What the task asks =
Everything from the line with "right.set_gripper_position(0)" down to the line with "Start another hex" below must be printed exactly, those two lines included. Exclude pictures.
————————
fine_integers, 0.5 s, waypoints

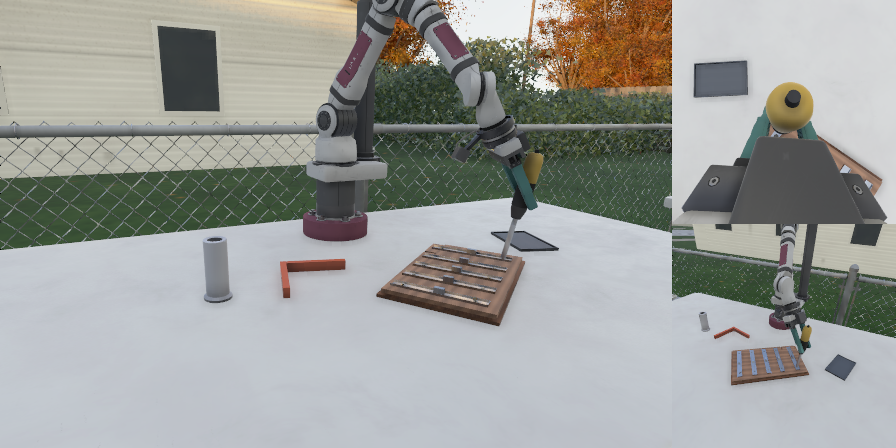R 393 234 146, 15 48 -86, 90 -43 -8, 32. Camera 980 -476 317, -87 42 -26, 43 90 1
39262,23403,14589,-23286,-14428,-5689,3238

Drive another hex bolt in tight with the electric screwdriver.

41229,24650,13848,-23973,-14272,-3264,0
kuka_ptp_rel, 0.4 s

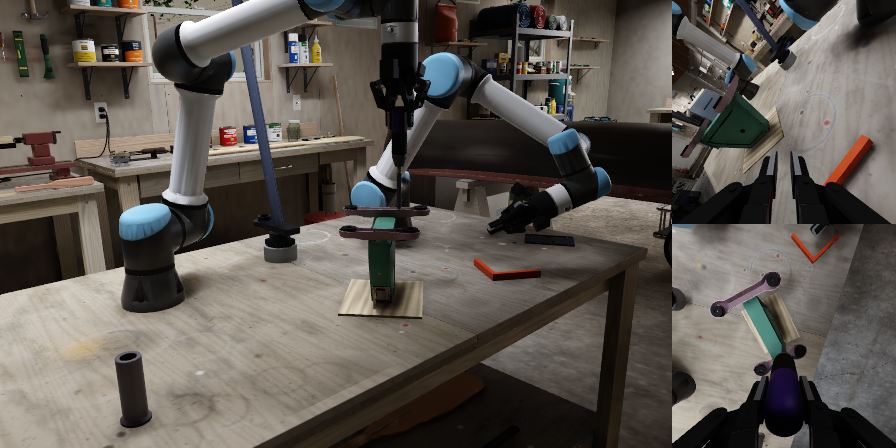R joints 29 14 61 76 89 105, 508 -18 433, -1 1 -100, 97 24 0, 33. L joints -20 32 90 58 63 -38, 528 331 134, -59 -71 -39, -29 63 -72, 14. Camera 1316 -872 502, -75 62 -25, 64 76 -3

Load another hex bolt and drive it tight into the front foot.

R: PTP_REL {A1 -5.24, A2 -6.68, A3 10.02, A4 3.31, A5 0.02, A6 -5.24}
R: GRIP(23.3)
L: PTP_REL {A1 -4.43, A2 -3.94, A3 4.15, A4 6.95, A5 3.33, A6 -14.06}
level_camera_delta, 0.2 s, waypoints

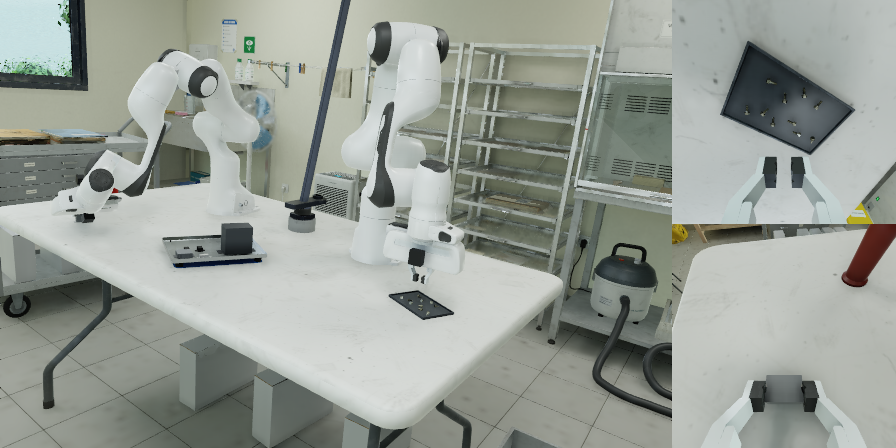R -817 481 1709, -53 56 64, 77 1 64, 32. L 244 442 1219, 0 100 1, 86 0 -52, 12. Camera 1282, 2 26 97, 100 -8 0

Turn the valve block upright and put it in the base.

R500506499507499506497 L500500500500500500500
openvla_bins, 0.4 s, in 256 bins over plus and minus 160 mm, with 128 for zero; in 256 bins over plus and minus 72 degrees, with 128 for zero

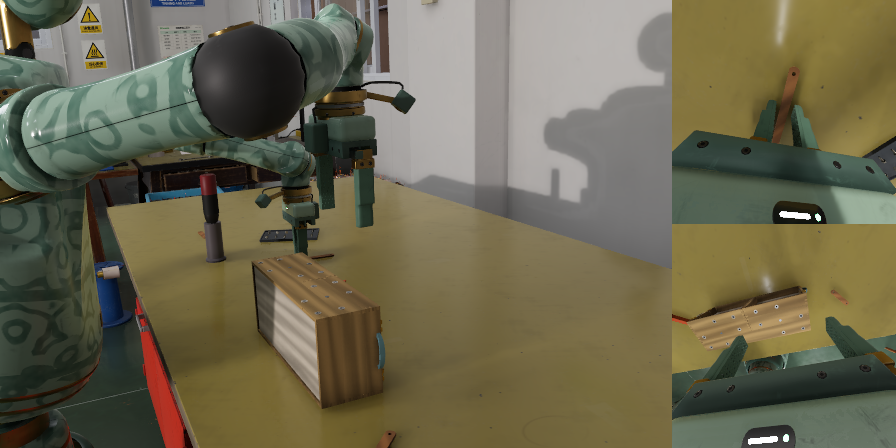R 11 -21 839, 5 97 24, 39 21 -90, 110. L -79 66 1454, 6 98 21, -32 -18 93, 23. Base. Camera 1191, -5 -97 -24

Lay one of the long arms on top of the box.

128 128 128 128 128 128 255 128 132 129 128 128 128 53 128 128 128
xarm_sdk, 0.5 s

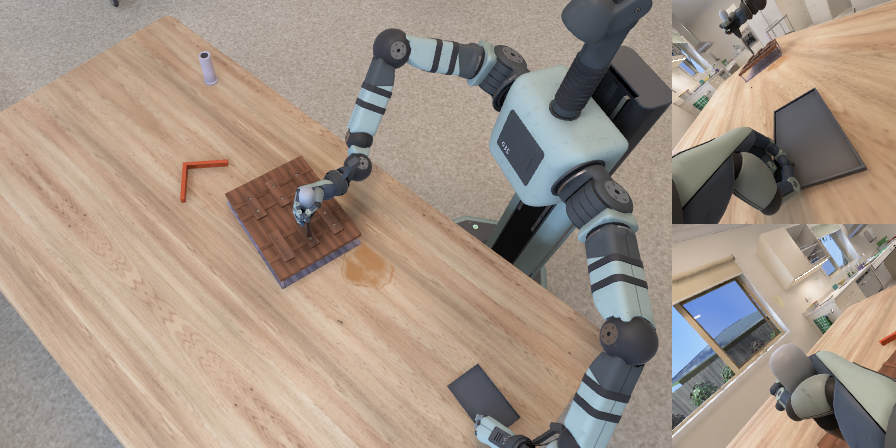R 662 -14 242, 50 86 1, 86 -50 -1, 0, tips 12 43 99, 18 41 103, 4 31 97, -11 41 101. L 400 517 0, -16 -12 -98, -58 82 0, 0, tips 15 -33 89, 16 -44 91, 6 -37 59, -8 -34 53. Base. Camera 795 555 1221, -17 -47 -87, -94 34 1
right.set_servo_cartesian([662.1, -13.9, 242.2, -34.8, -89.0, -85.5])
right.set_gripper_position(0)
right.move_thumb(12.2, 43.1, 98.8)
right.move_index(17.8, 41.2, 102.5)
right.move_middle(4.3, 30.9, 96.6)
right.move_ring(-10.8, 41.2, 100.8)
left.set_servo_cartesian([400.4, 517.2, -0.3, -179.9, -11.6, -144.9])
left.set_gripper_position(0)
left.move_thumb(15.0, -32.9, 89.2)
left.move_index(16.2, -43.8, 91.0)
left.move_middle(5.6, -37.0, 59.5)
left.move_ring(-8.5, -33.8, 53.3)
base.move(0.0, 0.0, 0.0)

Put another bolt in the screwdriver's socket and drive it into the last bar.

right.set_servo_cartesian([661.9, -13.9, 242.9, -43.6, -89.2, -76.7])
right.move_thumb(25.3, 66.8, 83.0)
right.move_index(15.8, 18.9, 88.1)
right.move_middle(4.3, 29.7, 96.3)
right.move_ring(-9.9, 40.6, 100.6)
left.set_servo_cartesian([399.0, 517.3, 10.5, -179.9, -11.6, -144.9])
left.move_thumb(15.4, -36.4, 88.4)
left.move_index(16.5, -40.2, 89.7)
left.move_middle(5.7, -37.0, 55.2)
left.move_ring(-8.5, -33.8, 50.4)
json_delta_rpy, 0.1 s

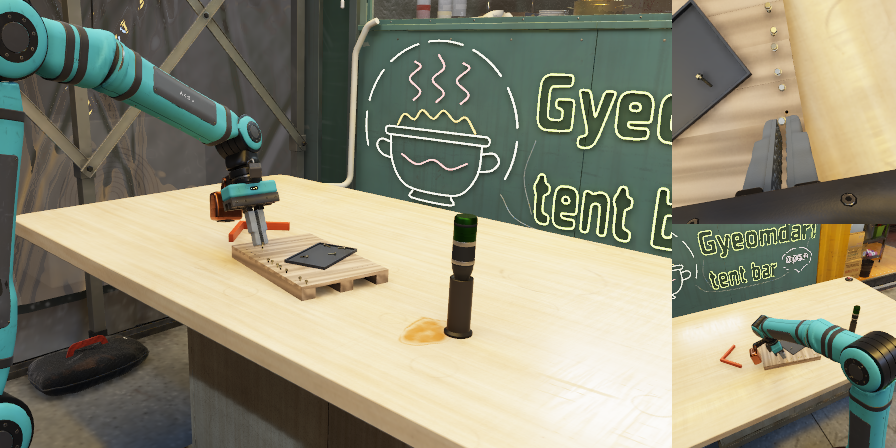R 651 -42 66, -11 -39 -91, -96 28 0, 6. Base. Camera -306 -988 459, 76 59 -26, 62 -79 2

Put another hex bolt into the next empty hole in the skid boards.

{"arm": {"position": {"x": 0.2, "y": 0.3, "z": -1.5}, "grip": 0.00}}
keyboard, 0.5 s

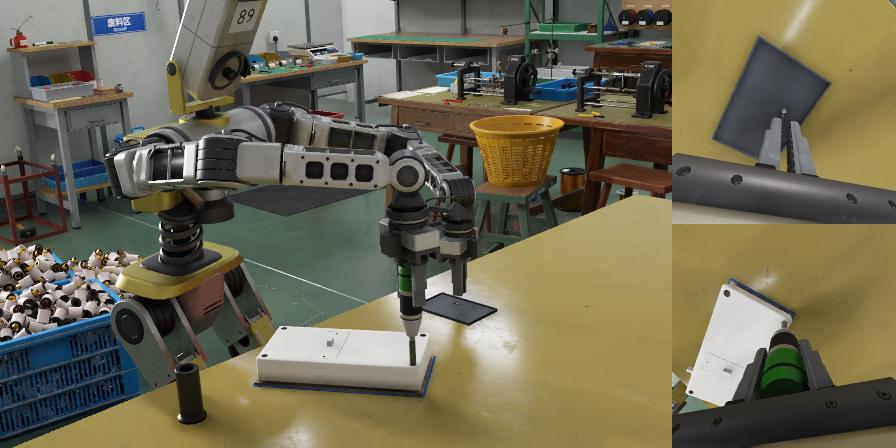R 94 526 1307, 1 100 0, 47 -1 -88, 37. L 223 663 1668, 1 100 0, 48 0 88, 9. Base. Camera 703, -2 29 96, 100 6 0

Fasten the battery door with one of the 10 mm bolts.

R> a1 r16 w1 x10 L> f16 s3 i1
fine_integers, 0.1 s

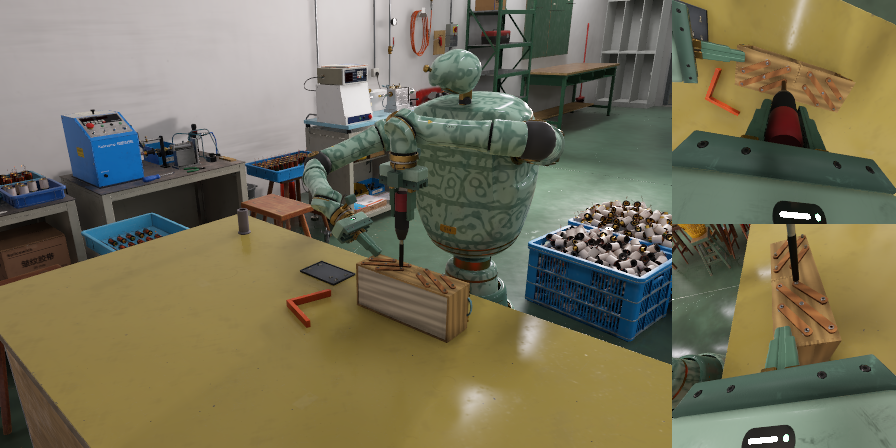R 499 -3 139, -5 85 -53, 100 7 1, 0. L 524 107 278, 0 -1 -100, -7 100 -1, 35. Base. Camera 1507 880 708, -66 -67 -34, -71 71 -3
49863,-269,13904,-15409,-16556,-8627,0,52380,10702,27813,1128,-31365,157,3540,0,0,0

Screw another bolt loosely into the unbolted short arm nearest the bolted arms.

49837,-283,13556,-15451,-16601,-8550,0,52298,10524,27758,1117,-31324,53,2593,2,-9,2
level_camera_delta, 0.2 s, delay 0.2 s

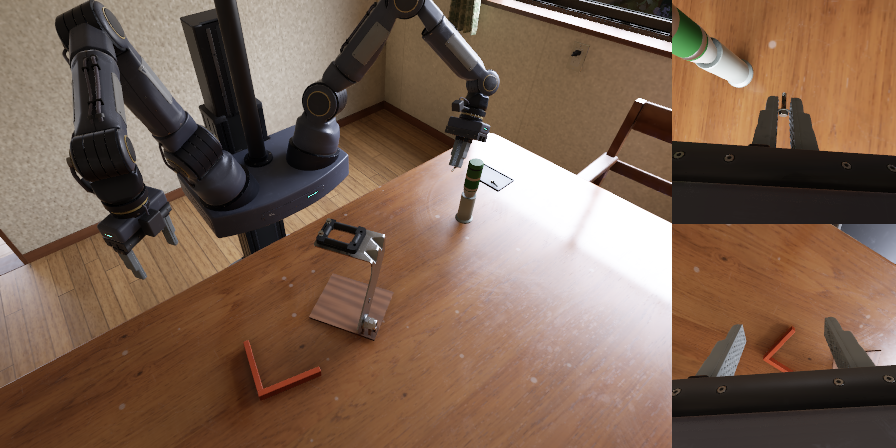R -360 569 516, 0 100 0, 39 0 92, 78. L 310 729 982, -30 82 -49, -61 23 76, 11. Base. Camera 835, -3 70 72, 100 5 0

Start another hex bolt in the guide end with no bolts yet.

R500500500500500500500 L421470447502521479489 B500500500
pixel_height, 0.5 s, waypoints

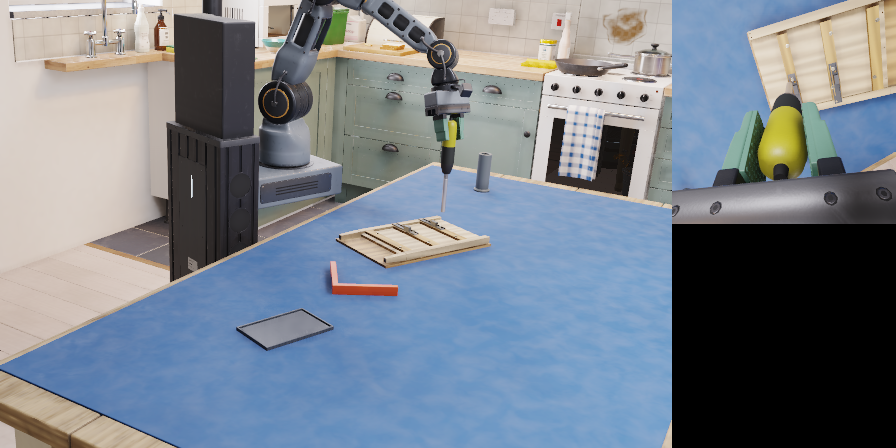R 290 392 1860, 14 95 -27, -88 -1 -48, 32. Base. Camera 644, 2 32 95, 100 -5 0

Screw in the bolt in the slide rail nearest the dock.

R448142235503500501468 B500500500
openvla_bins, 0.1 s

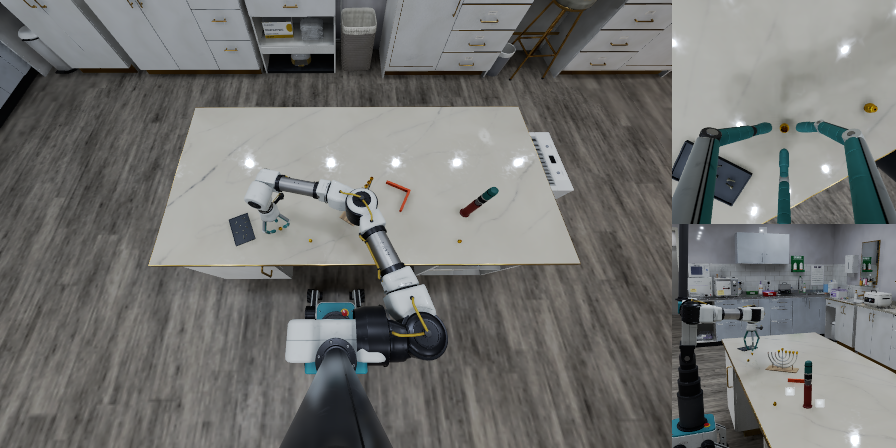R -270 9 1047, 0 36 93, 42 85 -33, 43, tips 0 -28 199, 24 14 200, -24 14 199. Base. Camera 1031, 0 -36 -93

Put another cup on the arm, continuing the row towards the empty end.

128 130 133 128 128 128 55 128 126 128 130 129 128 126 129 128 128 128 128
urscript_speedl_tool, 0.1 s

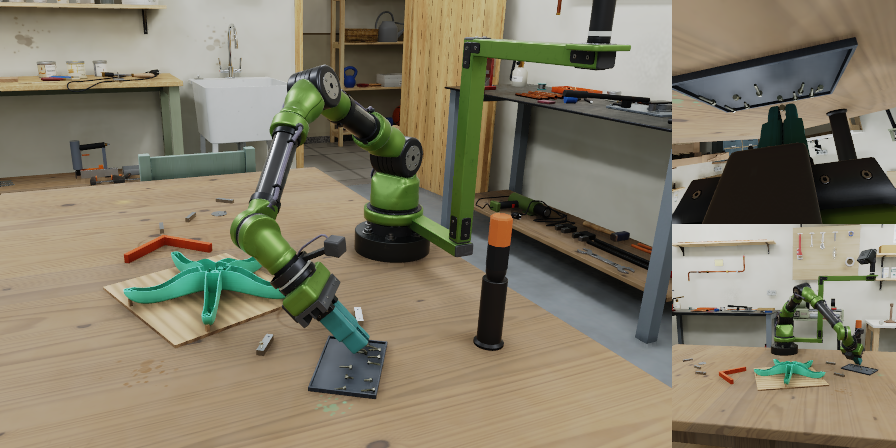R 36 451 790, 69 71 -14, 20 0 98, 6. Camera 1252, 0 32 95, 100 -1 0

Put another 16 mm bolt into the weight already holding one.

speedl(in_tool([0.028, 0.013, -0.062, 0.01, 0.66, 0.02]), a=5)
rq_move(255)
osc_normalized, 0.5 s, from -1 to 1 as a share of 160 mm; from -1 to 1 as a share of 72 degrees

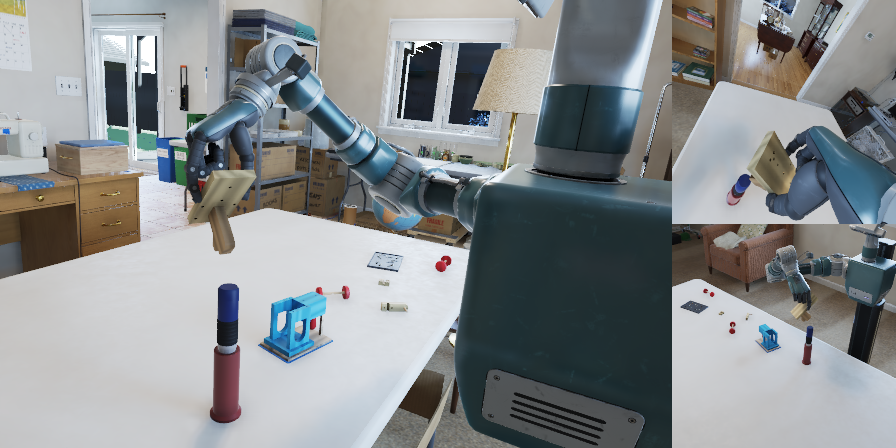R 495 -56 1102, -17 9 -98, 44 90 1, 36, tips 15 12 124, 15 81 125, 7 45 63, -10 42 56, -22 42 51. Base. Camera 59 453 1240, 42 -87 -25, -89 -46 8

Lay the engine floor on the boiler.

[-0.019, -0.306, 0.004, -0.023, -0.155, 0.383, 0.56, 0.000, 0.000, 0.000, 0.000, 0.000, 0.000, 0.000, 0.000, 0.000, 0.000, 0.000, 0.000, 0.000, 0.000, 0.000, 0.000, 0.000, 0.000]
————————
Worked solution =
right.set_gripper_position(0)
right.move_thumb(12.2, 43.1, 98.8)
right.move_index(17.8, 41.2, 102.5)
right.move_middle(4.3, 30.9, 96.6)
right.move_ring(-10.8, 41.2, 100.8)
left.set_servo_cartesian([400.4, 517.2, -0.3, -179.9, -11.6, -144.9])
left.set_gripper_position(0)
left.move_thumb(15.0, -32.9, 89.2)
left.move_index(16.2, -43.8, 91.0)
left.move_middle(5.6, -37.0, 59.5)
left.move_ring(-8.5, -33.8, 53.3)
base.move(0.0, 0.0, 0.0)

Put another bolt in the screwdriver's socket and drive it into the last bar.

right.set_servo_cartesian([661.9, -13.9, 242.9, -43.6, -89.2, -76.7])
right.move_thumb(25.3, 66.8, 83.0)
right.move_index(15.8, 18.9, 88.1)
right.move_middle(4.3, 29.7, 96.3)
right.move_ring(-9.9, 40.6, 100.6)
left.set_servo_cartesian([399.0, 517.3, 10.5, -179.9, -11.6, -144.9])
left.move_thumb(15.4, -36.4, 88.4)
left.move_index(16.5, -40.2, 89.7)
left.move_middle(5.7, -37.0, 55.2)
left.move_ring(-8.5, -33.8, 50.4)
json_delta_rpy, 0.1 s

R 651 -42 66, -11 -39 -91, -96 28 0, 6. Base. Camera -306 -988 459, 76 59 -26, 62 -79 2

Put another hex bolt into the next empty hole in the skid boards.

{"arm": {"position": {"x": 0.2, "y": 0.3, "z": -1.5}, "grip": 0.00}}
keyboard, 0.5 s

R 94 526 1307, 1 100 0, 47 -1 -88, 37. L 223 663 1668, 1 100 0, 48 0 88, 9. Base. Camera 703, -2 29 96, 100 6 0

Fasten the battery door with one of the 10 mm bolts.

R> a1 r16 w1 x10 L> f16 s3 i1
fine_integers, 0.1 s

R 499 -3 139, -5 85 -53, 100 7 1, 0. L 524 107 278, 0 -1 -100, -7 100 -1, 35. Base. Camera 1507 880 708, -66 -67 -34, -71 71 -3
49863,-269,13904,-15409,-16556,-8627,0,52380,10702,27813,1128,-31365,157,3540,0,0,0

Screw another bolt loosely into the unbolted short arm nearest the bolted arms.

49837,-283,13556,-15451,-16601,-8550,0,52298,10524,27758,1117,-31324,53,2593,2,-9,2
level_camera_delta, 0.2 s, delay 0.2 s

R -360 569 516, 0 100 0, 39 0 92, 78. L 310 729 982, -30 82 -49, -61 23 76, 11. Base. Camera 835, -3 70 72, 100 5 0

Start another hex bolt in the guide end with no bolts yet.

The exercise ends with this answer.